Food Law News - UK - 1998
21 May 1998: NOVEL FOODS - Consumer Choice Wins On Genetically Modified Foods
MAFF News Release (211/98), 21 May 1998
Consumer Choice Wins On Genetically Modified Foods
All food products containing genetically modified (GM) soya and maize are to be clearly labelled, following a new agreement between European member states.
Agriculture Minister Jack Cunningham welcomed the move. The UK Government has campaigned hard in Europe to secure better labelling of GM foods. Clear information on the label will give consumers the right to choose whether or not they buy those products. The decision, taken by representatives from all Member States in Brussels yesterday, will make GM labelling compulsory for all European food manufacturers. The move sets a precedent for the labelling of all GM foods, not only soya and maize, and is expected to be formally ratified at the Agriculture Council on Monday 25 May 1998.
Dr Cunningham said:
"Consumers are our number one priority. This change to European labelling rules will give consumers the ability to choose whether they eat genetically modified foods or not. Britain has campaigned hard to ensure labelling is meaningful and practical. Yesterday's agreement is a triumph for consumer rights to better information. Genetic modification could offer cheaper, more nutritious foods for consumers. But, we, as the Government, must make sure that every new crop and the foods produced from them are carefully vetted before being approved for use. We are also looking at ways of further strengthening our monitoring and testing procedures to make sure these crops remain harmless to human beings, wildlife and the environment."
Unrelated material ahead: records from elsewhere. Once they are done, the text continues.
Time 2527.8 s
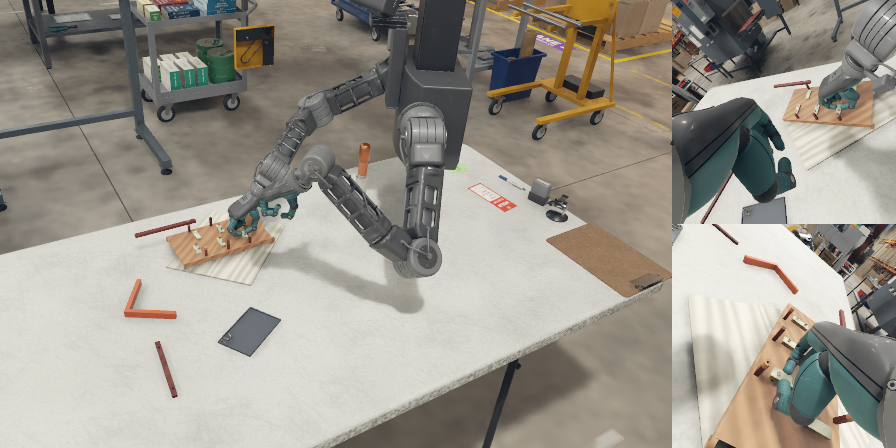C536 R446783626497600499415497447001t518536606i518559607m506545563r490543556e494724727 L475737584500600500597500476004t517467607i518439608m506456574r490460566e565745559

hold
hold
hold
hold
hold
There is a comprehensive set of controls in place regulating the cultivation and use of genetically modified crops across Europe. In Britain, anyone wishing to get authorisation to grow and market GM crops in the UK would have to:
- Notify the Health and Safety Executive (HSE) of their intention to undertake experimental work in the laboratory, if this was the first time the premises were to be used for such a purpose, and produce a prior risk assessment of any risks to the environment of human health which could possibly arise.
- The HSE would consult the Advisory Committee on Genetic Modification (ACGM) when it considers it needs further advice.
- A consent from the Secretary of State for the Environment would be needed before the plant breeders could start growing crops outside in field plots, perhaps to see how well the new strain performed.
- To get this consent, they would have to supply a detailed application and environmental risk assessment to the Department of the Environment, Transport and the Regions (DETR).
- The DETR would be advised by the Advisory Committee on Releases to the Environment (ACRE).
- If the field trials were successful, the crop could be considered for food safety purposes under the EC Novel Foods Regulation by the Advisory Committee on Novel Foods and Processes (ACNFP).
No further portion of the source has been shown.